本发明涉及一种桉树转化方法，特别是巨尾桉转化方法。

背景技术

桉树是桃金娘科Myrtaceae桉属Eucalyptus植物的统称，常绿乔木，为世界三大速生造林树种之一。桉树原产于澳洲，广泛分布于热带、亚热带地区，具有速生丰产、适应性广等特点。在我国，桉树主要分布于海南、福建及两广地区，是我国南方应用最广的造林及经济树种。然而，在中亚热带地区，低温冻害是按树引种、扩大栽培与速生丰产的主要限制因子。因此，按树的抗寒品种选育，尤其选择适合我国既耐寒、经济价值又高的优良按树种/种源向北推移，扩大引种栽培范围，加快按树产业的发展就成为育种的重要目的之一。

1991年Teulieres C等首次在冈尼桉(Eucalyptus gunnii)原生质体上转化报告基因，目前已对冈尼桉、柠檬桉(E.citriodora)、蓝桉(E.globulus)、赤桉(E.camaldulensis)、巨桉(E.grandis)、尾叶桉(E.urophylla)等进行了遗传转化的研究。另外，近年来桉树高效再生体系的建立、高密度基因图谱构建以及分子标记的快速发展为桉树转基因研究提供了条件和依据。

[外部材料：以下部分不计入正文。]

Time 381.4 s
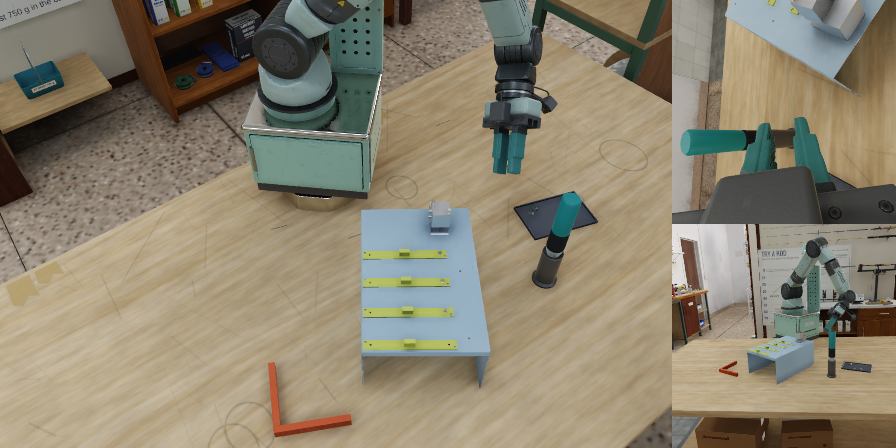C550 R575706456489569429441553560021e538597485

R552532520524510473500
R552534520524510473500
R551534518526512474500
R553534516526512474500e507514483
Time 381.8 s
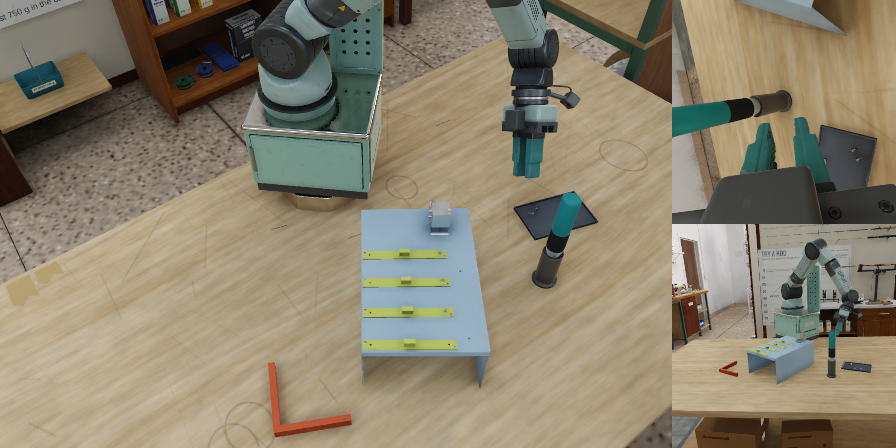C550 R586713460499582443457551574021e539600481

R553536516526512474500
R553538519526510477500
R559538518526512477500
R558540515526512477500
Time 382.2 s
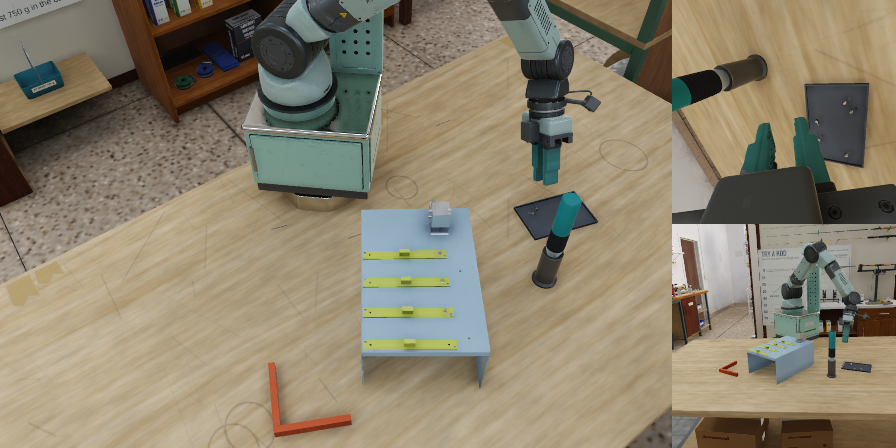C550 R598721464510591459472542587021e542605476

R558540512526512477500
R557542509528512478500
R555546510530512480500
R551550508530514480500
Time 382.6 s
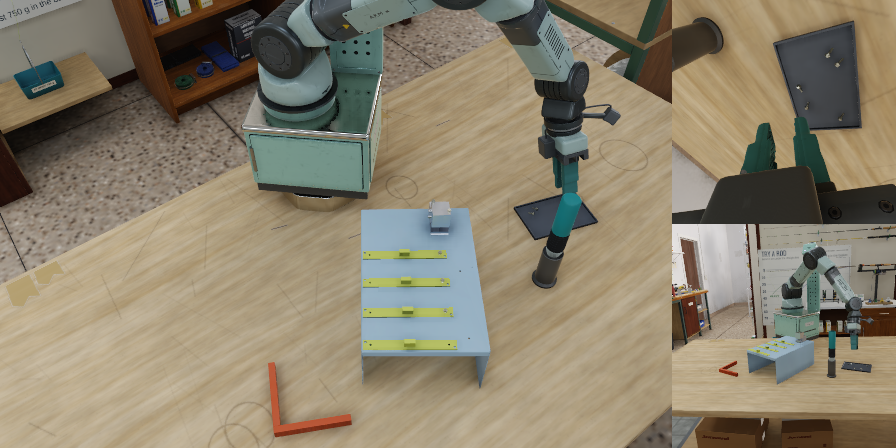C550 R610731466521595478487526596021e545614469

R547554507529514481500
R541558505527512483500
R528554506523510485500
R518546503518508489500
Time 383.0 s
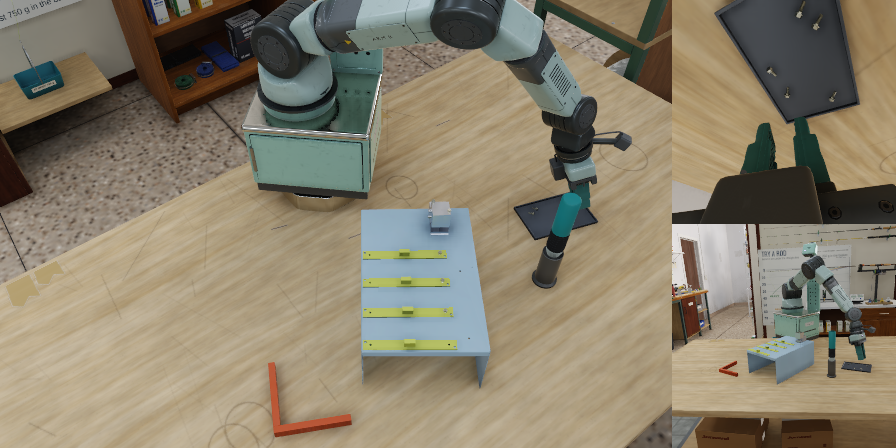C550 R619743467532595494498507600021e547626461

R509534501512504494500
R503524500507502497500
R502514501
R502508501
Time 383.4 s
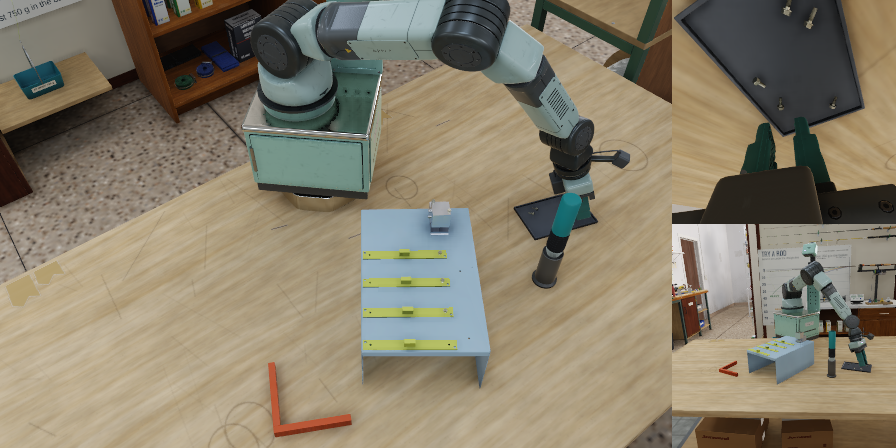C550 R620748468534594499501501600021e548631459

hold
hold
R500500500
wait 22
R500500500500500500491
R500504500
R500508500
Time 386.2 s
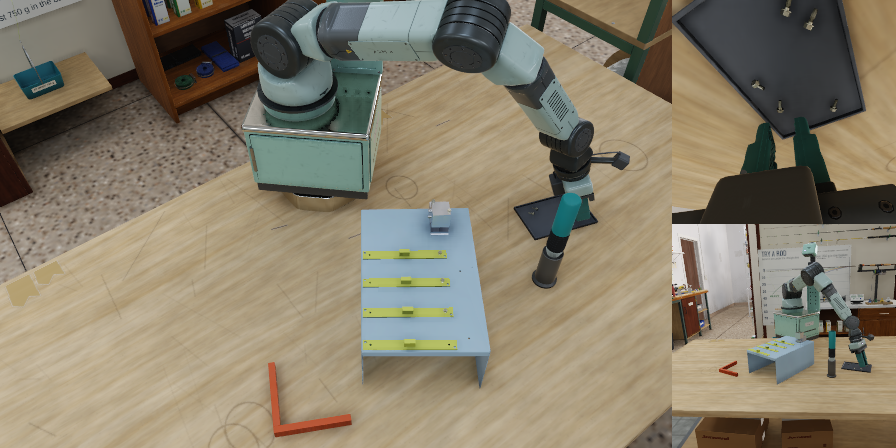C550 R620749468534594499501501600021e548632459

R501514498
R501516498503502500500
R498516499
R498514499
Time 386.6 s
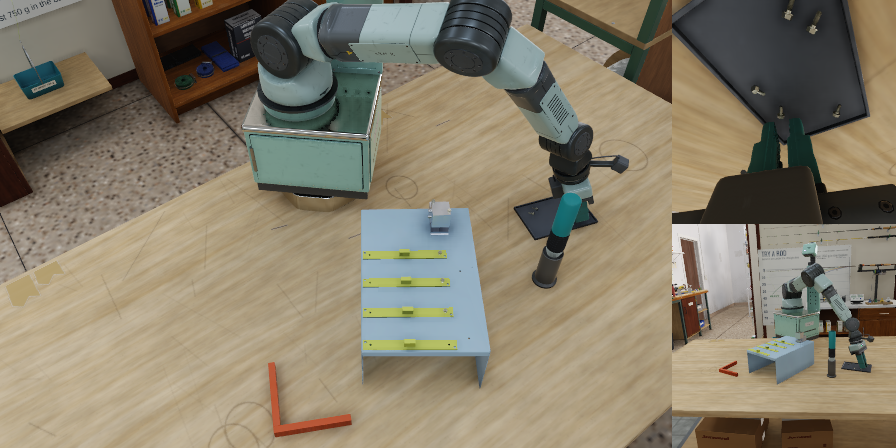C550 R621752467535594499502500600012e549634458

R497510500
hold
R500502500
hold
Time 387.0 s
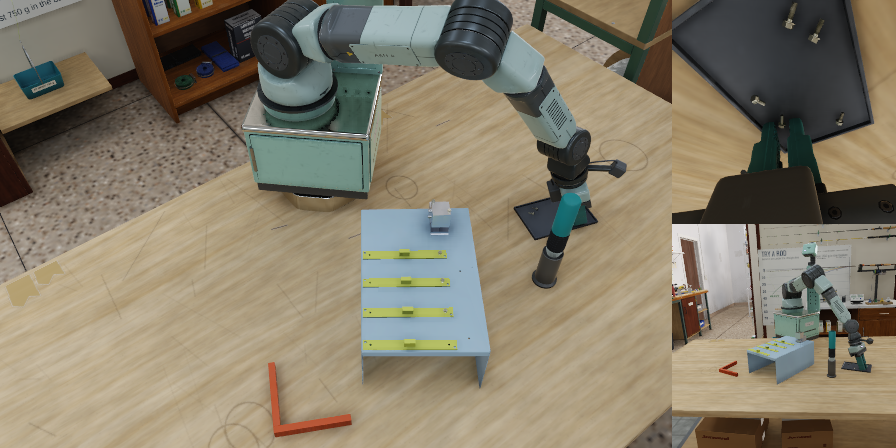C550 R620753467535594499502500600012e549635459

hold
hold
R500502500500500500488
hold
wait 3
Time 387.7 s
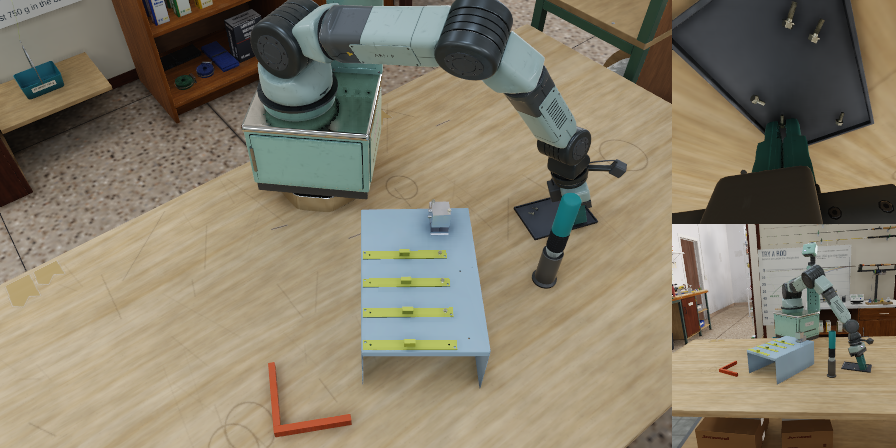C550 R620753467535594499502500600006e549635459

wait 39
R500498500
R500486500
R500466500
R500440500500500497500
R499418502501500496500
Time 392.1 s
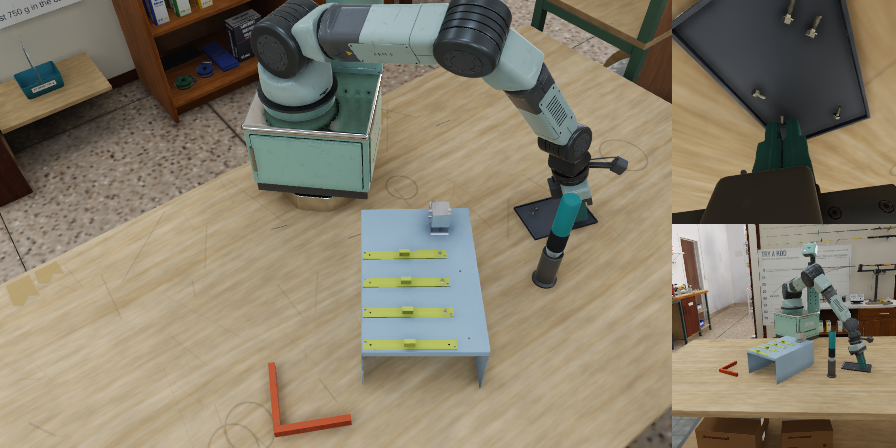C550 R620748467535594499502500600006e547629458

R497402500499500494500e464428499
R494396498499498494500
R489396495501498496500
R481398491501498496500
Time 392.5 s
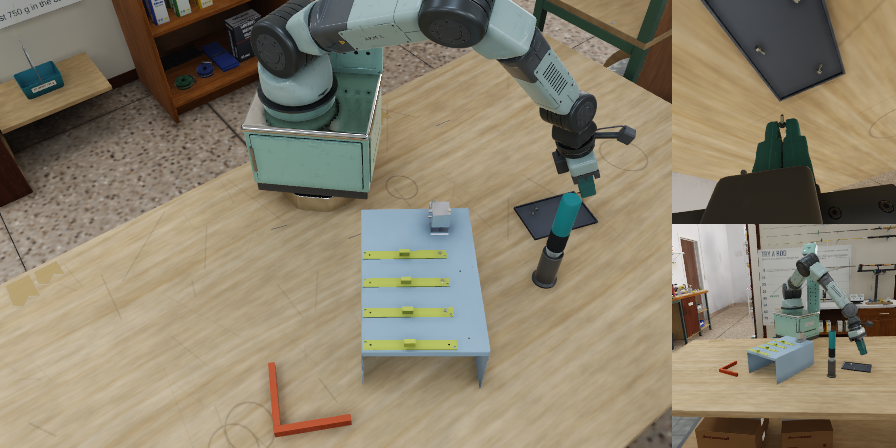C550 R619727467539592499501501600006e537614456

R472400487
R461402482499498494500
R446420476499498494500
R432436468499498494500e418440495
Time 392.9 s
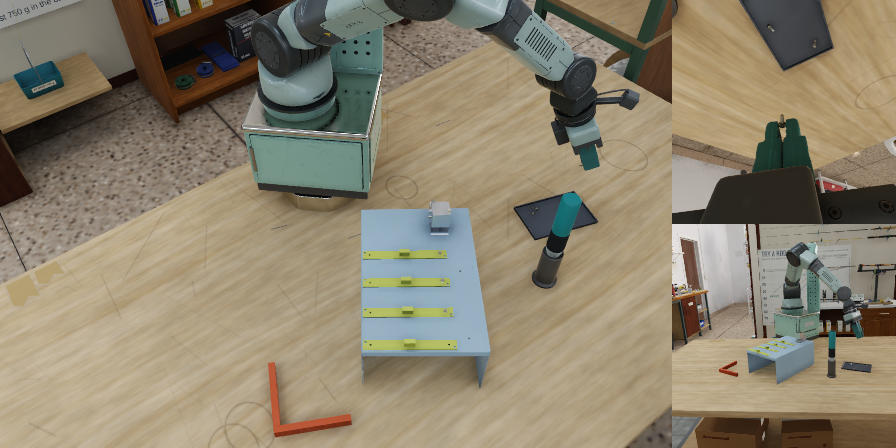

传统的农杆菌介导转化法在桉树的转基因研究中是比较有效的方法之一，目前通过根癌农杆菌介导法已经对巨桉、邓恩桉、亮果桉、赤桉、巨尾桉和尾巨桉等10几种桉树中进行了转基因研究。但它仍旧面临着转化效率较低、再生技术的限制(只在赤桉、巨桉等少数几个种中有转基因植株的报道，在其它桉树品种中报道较少)、外源基因表达的时空调控、转基因植株对环境的生物安全性等诸多问题。因此，探索改良新的转化体系，提高转化效率成为桉树转基因技术是否可以将理论研究付诸于造林应用的一个重要内容。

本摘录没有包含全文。